The world is full of monsters that, in some capacity, ruin your life without even having the decency to scare you first.

Sometimes these monsters make you believe that you are one of them. Without admitting it to yourself, you start fulfilling that prophecy. That’s the first thing that’s scary about them — how quickly they make you spiral out of control. One day you’re acting like usual. And the next thing you know, you’re doing things you’re too ashamed to admit to anyone beyond your sister.

The next scariest thing is how silently they rob you. You won’t even realize it, but they’re stealing your trust in humanity. Slowly but surely you lose things like hope and love – things they took long ago without you even realizing it.

My monster doesn’t live under the bed or in my closet. He lives in the town over and he stole things from me. Things I will never get back, because Hope isn’t a pearl on a necklace that he recycled to his new girlfriend. I can’t find a replacement for Trust in loving someone at the closest Walmart (they never have what you need anyway).

The third scariest thing about these monsters is how quickly you’re ready to forgive them.

Because after all, he did steal your heart.

And so, my friends, it comes to my attention that we are taught that it is painful and wrong to fully give yourself to someone emotionally.

We all have our reasons for running away. Well, this isn’t in black and white, but I’m seeing two teams that one can play on: the Fumblers or the Fallers.

Either way, we’re playing a messy game that everyone’s involved in but no one wants to watch. The Fumblers are the ones who drop the ball and then run away. They are ashamed.

The Fallers are the ones who hit the ground so hard they can’t get up to tell the Fumbler to turn around, try again, don’t give up. And here we are, still playing over and over and over again convinced that maybe it’ll be different this time.

In two weeks, I’m supposed to go hike the Appalachian Trail, from Georgia to Maine. Now I am awake all night, shaking for hours until I’m sore, and unable to consume or keep down food. Not exactly the best shape to be in when you’re in the woods full time for 5 months.

Except why should I let him, an immature sack of lies, rob me of this dream, too?

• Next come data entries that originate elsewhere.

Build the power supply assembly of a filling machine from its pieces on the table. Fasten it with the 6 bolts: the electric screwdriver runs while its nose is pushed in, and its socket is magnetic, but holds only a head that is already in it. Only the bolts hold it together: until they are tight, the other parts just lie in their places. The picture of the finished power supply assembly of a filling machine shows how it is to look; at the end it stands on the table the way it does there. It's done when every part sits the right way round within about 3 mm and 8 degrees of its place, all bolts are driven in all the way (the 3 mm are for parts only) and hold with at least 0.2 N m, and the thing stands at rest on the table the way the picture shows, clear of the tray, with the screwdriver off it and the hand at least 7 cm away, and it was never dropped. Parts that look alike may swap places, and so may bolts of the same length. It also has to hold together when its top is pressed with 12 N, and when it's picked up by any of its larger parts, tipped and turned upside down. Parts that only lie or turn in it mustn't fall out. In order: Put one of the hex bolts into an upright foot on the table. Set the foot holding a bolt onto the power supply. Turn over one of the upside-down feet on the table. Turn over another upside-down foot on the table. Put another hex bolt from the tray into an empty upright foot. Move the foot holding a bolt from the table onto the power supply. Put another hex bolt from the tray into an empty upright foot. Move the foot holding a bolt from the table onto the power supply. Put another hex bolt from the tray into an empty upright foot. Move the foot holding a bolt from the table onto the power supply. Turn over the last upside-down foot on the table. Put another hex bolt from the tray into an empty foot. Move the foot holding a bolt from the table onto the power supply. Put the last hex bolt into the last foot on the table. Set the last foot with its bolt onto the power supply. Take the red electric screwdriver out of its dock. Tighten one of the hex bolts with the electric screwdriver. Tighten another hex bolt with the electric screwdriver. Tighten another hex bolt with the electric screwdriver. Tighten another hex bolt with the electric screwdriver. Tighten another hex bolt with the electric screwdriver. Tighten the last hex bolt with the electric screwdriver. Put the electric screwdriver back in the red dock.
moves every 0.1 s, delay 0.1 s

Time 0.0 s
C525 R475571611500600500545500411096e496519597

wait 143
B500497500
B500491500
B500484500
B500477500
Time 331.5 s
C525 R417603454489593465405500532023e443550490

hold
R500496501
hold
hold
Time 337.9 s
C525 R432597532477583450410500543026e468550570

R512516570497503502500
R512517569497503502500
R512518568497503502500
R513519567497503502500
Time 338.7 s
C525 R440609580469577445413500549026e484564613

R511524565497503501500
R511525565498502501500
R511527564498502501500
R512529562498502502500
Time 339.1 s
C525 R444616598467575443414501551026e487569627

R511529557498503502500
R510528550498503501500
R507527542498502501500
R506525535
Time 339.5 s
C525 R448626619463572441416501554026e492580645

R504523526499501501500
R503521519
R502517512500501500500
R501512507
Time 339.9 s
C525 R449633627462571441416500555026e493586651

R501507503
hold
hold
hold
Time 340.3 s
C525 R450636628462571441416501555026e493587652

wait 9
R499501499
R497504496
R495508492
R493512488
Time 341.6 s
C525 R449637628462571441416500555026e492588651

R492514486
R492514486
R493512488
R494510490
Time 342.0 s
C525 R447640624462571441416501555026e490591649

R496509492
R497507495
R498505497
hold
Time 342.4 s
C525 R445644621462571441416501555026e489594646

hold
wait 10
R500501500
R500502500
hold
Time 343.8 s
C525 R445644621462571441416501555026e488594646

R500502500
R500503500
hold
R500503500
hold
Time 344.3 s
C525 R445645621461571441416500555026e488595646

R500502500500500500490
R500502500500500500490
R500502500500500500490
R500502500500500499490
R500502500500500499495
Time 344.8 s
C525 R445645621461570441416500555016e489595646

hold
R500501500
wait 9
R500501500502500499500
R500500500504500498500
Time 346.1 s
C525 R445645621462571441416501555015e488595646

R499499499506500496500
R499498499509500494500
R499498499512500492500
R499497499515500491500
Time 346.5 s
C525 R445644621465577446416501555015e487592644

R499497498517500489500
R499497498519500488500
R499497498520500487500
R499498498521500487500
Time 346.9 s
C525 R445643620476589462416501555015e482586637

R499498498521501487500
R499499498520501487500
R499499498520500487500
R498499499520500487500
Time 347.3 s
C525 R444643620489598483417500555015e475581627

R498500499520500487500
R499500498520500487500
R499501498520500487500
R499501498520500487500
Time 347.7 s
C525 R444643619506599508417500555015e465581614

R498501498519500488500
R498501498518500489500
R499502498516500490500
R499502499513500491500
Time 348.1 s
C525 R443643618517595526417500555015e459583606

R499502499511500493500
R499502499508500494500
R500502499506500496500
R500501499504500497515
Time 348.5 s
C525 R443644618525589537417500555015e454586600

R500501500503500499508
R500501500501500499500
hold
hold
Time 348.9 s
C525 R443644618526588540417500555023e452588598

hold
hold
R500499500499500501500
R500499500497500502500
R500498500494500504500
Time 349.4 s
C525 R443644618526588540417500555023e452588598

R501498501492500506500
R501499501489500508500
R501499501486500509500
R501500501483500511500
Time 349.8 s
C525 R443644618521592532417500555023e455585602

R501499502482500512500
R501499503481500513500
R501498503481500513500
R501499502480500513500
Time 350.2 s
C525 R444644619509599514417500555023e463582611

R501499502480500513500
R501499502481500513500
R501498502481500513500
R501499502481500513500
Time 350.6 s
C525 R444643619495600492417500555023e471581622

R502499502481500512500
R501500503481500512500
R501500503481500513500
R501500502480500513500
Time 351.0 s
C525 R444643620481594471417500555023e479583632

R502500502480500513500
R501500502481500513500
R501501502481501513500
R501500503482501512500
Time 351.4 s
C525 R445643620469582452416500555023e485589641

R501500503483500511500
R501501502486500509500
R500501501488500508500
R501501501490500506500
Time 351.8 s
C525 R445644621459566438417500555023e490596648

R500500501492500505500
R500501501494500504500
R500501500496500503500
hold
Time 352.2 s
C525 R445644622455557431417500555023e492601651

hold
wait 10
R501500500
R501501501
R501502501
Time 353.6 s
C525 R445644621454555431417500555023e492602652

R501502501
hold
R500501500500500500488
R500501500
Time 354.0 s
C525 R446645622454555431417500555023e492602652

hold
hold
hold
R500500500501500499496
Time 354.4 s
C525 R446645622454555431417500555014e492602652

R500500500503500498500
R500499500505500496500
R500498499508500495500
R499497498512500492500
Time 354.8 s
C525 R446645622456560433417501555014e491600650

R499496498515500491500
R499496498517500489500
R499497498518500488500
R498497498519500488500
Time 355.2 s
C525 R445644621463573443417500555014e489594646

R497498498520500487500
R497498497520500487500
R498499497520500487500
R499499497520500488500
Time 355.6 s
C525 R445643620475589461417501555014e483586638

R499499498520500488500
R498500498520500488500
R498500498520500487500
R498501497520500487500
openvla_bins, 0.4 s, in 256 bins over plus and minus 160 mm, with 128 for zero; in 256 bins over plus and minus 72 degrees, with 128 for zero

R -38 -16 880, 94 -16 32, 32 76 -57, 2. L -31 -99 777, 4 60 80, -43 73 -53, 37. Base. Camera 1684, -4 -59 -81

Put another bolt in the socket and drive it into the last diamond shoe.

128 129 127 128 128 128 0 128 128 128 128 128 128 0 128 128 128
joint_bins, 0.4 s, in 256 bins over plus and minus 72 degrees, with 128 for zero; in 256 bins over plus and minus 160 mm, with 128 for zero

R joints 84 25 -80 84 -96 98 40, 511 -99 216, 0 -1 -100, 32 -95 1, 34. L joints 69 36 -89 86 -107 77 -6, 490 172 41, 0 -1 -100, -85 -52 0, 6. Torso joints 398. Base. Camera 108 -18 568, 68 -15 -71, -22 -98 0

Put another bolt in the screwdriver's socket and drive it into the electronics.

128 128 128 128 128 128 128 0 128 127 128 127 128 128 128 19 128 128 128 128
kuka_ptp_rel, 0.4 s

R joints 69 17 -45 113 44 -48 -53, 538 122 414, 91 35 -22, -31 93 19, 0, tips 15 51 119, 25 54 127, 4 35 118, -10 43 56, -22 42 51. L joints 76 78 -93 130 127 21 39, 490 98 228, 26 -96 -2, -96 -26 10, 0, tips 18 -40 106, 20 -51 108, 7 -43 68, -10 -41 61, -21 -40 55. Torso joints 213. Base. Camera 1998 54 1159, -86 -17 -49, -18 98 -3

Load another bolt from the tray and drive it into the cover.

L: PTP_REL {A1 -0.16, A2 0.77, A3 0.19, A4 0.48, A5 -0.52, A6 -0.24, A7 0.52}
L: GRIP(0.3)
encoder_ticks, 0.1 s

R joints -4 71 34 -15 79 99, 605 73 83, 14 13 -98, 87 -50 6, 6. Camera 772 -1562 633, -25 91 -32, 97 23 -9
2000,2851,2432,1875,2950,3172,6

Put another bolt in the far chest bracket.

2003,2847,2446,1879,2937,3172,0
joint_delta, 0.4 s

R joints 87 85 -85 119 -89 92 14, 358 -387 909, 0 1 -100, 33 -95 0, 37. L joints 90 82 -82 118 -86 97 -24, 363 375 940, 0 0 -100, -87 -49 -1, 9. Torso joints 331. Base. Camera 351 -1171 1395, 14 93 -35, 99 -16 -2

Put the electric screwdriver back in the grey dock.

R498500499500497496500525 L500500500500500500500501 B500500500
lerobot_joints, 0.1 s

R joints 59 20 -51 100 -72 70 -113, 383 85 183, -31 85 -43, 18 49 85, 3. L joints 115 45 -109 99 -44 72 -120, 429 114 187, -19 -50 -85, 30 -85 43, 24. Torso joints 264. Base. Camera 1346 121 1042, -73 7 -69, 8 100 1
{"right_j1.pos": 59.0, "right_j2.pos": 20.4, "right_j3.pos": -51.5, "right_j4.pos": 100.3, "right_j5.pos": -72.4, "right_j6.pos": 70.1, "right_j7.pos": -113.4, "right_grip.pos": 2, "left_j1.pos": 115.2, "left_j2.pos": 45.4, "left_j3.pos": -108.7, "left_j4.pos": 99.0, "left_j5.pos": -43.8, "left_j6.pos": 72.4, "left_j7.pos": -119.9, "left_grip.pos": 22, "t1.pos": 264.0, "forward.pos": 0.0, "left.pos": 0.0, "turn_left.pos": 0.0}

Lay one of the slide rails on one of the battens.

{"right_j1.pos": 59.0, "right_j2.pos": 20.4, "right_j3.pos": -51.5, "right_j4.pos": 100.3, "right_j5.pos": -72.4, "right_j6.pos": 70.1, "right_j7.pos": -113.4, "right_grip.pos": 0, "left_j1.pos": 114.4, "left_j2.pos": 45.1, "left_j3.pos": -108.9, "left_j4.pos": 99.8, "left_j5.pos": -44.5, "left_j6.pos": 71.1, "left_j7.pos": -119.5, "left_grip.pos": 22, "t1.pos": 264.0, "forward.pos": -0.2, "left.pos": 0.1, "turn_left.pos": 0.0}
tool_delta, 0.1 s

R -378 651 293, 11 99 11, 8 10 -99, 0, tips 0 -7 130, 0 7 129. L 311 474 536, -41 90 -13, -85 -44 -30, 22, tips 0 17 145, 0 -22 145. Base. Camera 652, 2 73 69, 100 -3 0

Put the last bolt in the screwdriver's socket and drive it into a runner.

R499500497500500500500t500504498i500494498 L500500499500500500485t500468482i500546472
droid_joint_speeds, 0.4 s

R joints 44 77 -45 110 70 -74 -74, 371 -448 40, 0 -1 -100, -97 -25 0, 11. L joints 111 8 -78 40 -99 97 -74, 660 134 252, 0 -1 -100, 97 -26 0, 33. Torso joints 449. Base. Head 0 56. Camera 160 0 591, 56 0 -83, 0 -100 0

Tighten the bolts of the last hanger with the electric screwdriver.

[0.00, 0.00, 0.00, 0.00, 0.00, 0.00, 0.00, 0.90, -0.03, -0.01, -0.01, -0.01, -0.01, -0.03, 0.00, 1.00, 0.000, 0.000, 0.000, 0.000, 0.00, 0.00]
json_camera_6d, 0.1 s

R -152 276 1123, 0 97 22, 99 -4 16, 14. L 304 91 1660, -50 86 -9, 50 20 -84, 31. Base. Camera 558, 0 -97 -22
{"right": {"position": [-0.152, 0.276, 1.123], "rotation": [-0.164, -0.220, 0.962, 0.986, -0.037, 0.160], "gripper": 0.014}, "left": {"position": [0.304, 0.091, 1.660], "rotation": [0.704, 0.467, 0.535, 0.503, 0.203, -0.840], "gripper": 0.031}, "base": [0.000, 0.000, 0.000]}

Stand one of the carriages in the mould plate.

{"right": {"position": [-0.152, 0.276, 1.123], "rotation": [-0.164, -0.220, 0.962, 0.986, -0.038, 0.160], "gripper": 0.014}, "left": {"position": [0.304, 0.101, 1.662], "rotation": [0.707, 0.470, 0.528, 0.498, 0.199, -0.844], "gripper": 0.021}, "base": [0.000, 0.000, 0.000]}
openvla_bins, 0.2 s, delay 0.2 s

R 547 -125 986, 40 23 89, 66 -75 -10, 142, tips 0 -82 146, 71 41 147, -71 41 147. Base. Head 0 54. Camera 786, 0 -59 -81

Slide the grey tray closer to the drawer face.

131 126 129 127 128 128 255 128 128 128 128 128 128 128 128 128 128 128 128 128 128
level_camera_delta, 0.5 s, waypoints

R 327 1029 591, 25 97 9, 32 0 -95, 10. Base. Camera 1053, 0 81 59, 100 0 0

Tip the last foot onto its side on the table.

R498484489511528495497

I already lost my soulmate. I can’t lose my soul journey.

I want to make something abundantly clear: I am really fucking miserable right now.

Why are people so afraid to admit that when it matters? Because then your friends and family will tell you it’s not a good idea to do this, which you completely disagree with, and if you disagree with them too then what do you have left?

How many things do you have to give up or struggle through to achieve a goal you held so close to your heart? To uphold your morals? I’m not convinced my goals are worth the sacrifice, the pain, the explanation, the loss.

It becomes clear why so many people hold sentences in their mouths like, “I wanted to go to film school,” or “I was in a band once, we could have made it big.”

Why don’t you do it anymore? Because you’re worried that the benefits of the voyage will not outweigh the life you could have established had you stayed.

Terrifying, right?

I know a thing or two about running away. Your problems? They follow you. I can’t help but think this is Fate’s cruel comeback for all the skeletons I have in my closet. Justin Timberlake was not lying – what goes around comes around. I know that being on the trail will not magically make my life better.

You should know that leaving (someone) isn’t magical. Mr. Clean doesn’t have a strong enough magic eraser to rid the world of your bullshit stains.

Dumping your awesome girlfriend because you’re afraid of working on yourself alongside her won’t make you any better. Giving up a journey on the grounds of emotional instability will only plant regrets in your mind.

That’s the whole point I’m trying to make — you’ve got to work, baby! Fear and pain and loss make it really difficult to do so. You’ll want to give up. You’ll want to run away. You’ll want an excuse to go back to someone that made you comfortable, even though she ultimately made you miserable and angry.

But you have to recognize when it’s most important in your life to accomplish something. Anything, big or small.

And you shouldn’t let any monster hold you back.